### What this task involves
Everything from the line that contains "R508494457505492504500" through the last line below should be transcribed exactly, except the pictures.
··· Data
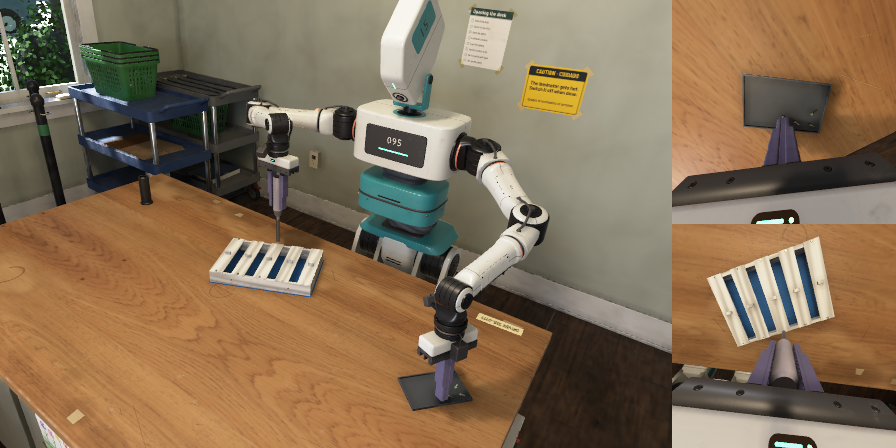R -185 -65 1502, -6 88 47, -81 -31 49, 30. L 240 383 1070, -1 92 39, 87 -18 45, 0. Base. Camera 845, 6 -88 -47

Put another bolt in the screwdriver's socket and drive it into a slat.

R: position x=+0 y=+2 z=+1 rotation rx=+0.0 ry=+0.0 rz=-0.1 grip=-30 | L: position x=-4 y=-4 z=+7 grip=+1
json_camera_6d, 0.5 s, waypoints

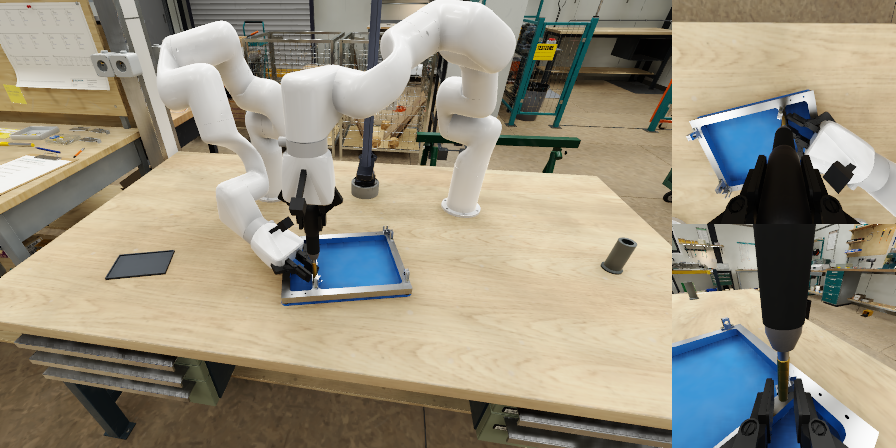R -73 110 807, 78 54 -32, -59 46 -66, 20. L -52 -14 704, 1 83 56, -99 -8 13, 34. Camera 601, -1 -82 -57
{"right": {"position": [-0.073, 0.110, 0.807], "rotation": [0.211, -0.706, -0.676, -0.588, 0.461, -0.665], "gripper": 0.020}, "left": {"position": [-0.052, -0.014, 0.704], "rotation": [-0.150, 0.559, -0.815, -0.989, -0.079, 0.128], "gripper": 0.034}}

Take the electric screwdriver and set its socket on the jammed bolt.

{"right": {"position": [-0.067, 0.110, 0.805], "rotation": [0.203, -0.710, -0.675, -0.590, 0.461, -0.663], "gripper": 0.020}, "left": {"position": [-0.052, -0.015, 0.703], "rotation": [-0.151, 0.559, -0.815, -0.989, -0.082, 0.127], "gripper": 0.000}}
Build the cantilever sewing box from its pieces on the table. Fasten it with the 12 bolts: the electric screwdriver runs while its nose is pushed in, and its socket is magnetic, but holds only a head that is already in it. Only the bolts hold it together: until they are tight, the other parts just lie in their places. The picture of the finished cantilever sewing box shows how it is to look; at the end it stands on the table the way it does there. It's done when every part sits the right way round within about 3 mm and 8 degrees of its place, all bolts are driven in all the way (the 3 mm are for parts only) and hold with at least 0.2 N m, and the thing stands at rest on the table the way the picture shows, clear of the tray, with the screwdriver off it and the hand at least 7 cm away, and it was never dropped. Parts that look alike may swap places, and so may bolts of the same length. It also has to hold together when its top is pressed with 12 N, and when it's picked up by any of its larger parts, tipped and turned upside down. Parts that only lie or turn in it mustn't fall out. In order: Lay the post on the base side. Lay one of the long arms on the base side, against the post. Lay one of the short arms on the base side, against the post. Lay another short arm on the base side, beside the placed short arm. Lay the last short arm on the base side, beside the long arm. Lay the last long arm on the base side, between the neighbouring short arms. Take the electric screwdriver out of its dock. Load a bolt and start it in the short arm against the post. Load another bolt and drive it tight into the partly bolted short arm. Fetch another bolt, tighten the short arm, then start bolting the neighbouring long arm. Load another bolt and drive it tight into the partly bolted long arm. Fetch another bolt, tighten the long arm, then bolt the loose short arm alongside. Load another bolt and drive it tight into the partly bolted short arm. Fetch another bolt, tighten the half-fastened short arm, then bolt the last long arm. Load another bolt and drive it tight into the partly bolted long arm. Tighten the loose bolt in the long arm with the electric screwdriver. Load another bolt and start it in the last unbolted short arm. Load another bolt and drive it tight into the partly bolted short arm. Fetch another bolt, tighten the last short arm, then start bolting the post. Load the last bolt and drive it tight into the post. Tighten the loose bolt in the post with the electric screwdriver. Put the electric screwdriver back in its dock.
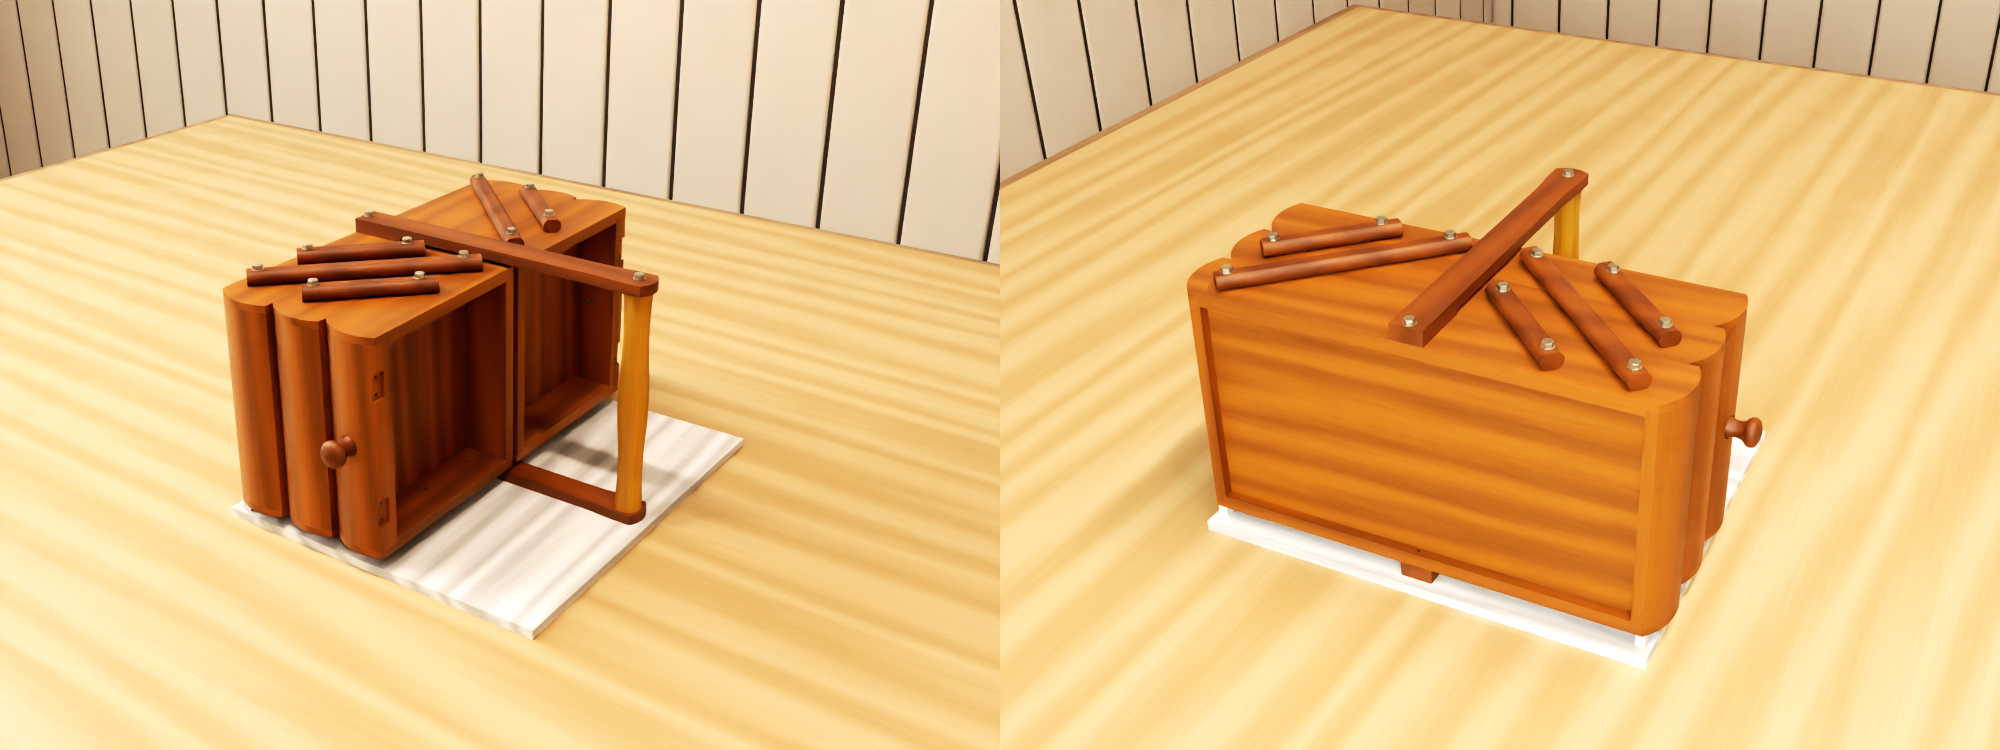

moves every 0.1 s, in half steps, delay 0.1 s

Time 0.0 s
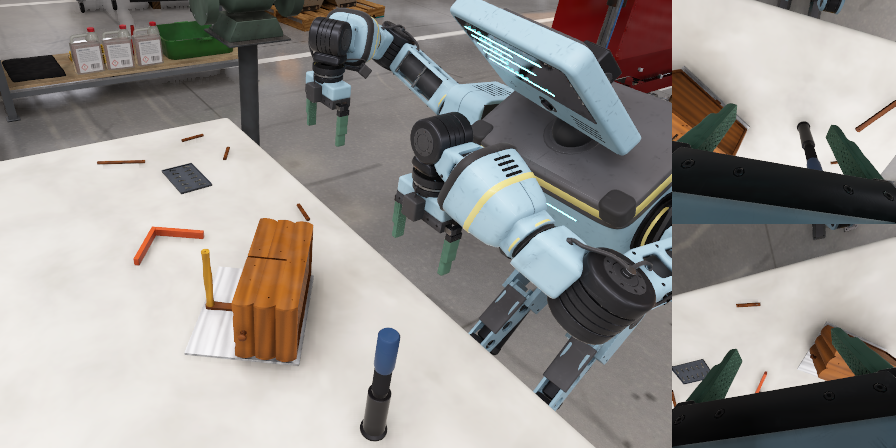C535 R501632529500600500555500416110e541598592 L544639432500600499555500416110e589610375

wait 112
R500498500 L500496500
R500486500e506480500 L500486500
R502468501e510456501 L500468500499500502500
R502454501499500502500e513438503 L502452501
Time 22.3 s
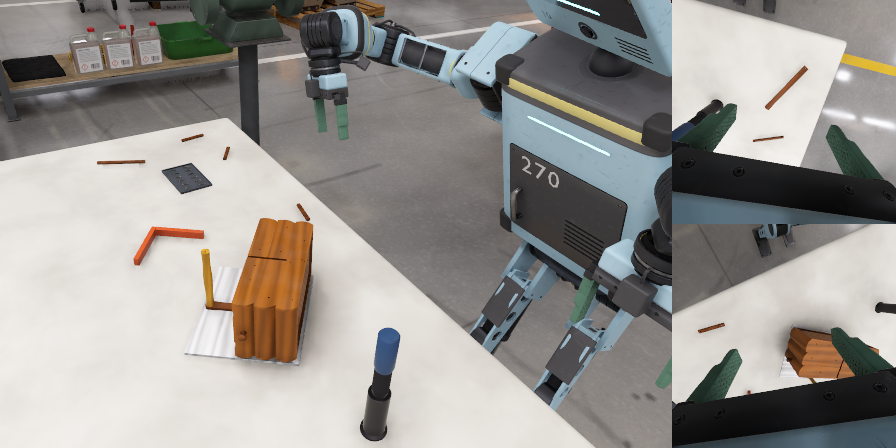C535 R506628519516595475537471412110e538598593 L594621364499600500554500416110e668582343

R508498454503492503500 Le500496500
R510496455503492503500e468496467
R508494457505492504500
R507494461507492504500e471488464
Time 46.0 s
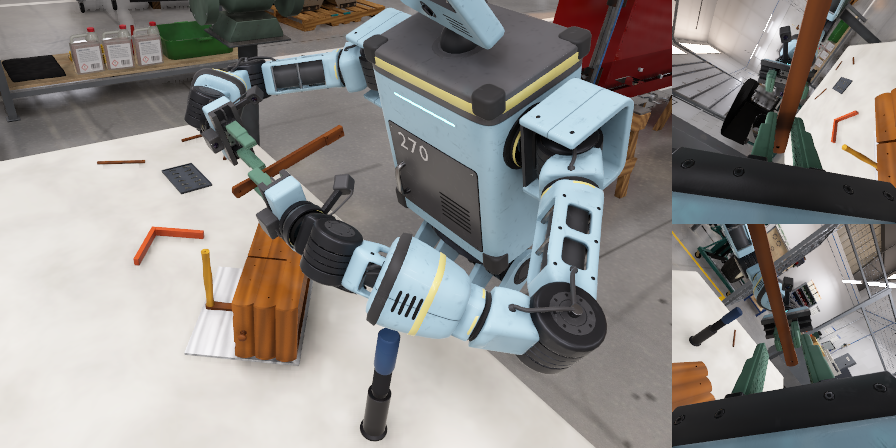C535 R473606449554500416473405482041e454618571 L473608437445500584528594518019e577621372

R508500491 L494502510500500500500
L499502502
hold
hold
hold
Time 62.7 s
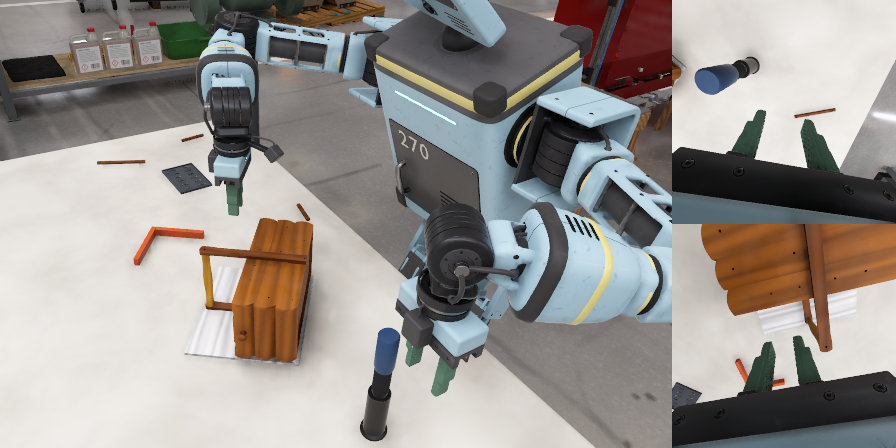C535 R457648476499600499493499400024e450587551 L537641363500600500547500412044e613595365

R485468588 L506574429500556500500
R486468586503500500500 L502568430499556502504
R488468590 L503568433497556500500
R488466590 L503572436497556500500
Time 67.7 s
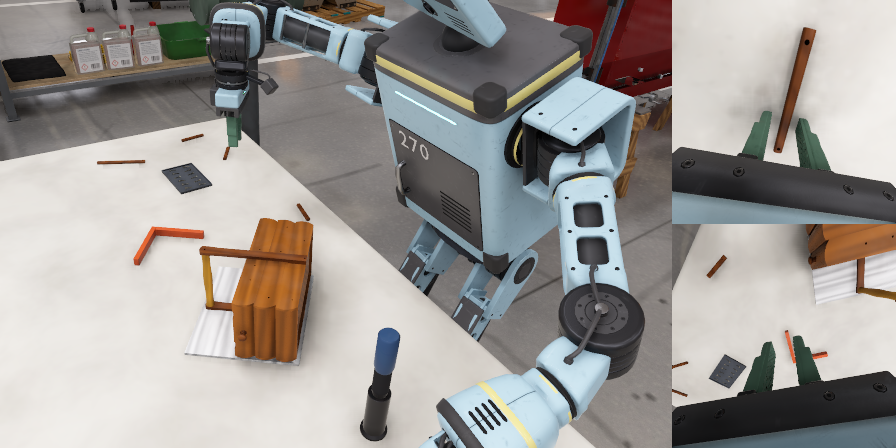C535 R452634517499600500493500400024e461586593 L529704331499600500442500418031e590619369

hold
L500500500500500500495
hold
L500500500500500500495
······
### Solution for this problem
R508494457505492504500
R507494461507492504500e471488464
Time 46.0 s
C535 R473606449554500416473405482041e454618571 L473608437445500584528594518019e577621372

R508500491 L494502510500500500500
L499502502
hold
hold
hold
Time 62.7 s
C535 R457648476499600499493499400024e450587551 L537641363500600500547500412044e613595365

R485468588 L506574429500556500500
R486468586503500500500 L502568430499556502504
R488468590 L503568433497556500500
R488466590 L503572436497556500500
Time 67.7 s
C535 R452634517499600500493500400024e461586593 L529704331499600500442500418031e590619369

hold
L500500500500500500495
hold
L500500500500500500495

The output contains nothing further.